Директор зажег палочки для курения.

— Нужно создать соответствующую атмосферу, — объяснил он. Барабанщик и скрипач уже ждали его, сидя на коврике. Он сел между ними, откашлялся, запел вступление к песне, потом умолк и спросил: — Не правда ли, Калиани хорош? — Шекхар сделал вид, что не слышал вопроса. Директор пропел до конца песню сочинения Тьягараджа, потом исполнил еще две песни. Все время, пока директор пел, Шекхар мысленно приговаривал: «Квакает, как десяток лягушек. Мычит, как буйвол. А теперь будто ставня хлопает на ветру».

Курительные палочки догорали. У Шекхара стучало в голове от мешанины звуков, которые он слушал уже больше двух часов. Он перестал что-либо воспринимать. Директор, уже порядком охрипший, сделал паузу и спросил:

— Будем продолжать?

— Простите, сэр, — ответил Шекхар, — но лучше не надо. По-моему, хватит.

Директор был явно ошеломлен. По лицу его катился пот. Шекхару было от души его жаль. Но что поделаешь. Ни один судья, вынося приговор, не чувствовал себя таким огорченным и беспомощным… Шекхар заметил, что в комнату заглянула жена директора, на ее лице было написано живейшее любопытство. Барабанщик и скрипач, не скрывая облегчения, отложили свои инструменты. Директор снял очки, вытер лоб и проговорил:

— Ну, высказывайте свое мнение.

— Нельзя ли подождать до завтра, сэр? — попробовал увильнуть Шекхар.

— Нет. Скажите сейчас, только откровенно. Хорошо я пою?

— Нет, сэр, — ответил Шекхар.

— А-а… Есть мне смысл продолжать занятия?

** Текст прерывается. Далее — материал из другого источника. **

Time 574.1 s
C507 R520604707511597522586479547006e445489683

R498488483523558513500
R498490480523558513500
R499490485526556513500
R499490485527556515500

— Ни малейшего, сэр… — сказал Шекхар дрогнувшим голосом. Ему было очень больно, что он не может выразиться деликатнее. Высказать правду, размышлял он, так же нелегко, как и выслушать.

По дороге домой он терзался. Он предчувствовал, что отныне его служебное поприще не будет усыпано розами. Повышения, надбавки к жалованью — все это зависит от доброй воли директора. Да мало ли какие его теперь ждут напасти. Разве Харишчандра не потерял свой престол, жену и ребенка только потому, что решил всегда говорить чистую правду, что бы ни случилось?

Дома жена прислуживала ему с каменным лицом. Он понял, что она все еще сердится на него за утренние слова. «Две потери за один день, — подумал Шекхар. — Если продолжать в таком духе неделю, так, пожалуй, ни одного друга не останется».

На следующий день директор зашел к нему в класс. Шекхар с тяжелым сердцем поднялся ему навстречу.

— Вы дали мне полезный совет. Я рассчитал своего учителя музыки. Никто до сих пор не захотел сказать мне правду о моем пении. К чему эти прихоти, в моем-то возрасте! Спасибо вам. А между прочим, как там у вас с контрольными?

— Вы дали мне десять дней на проверку, сэр.

— Нет, я передумал. Они непременно нужны мне завтра…

Сто работ в один день! Это значит — не ложиться всю ночь.

— Дайте мне хоть несколько дней, сэр!..

— Нет, они мне нужны к завтрашнему утру. И помните, проверки я требую самой тщательной.

— Будет сделано, сэр, — сказал Шекхар, а про себя подумал, что проверить сто контрольных работ за одну ночь — это еще недорогая цена за такую роскошь, как Правда.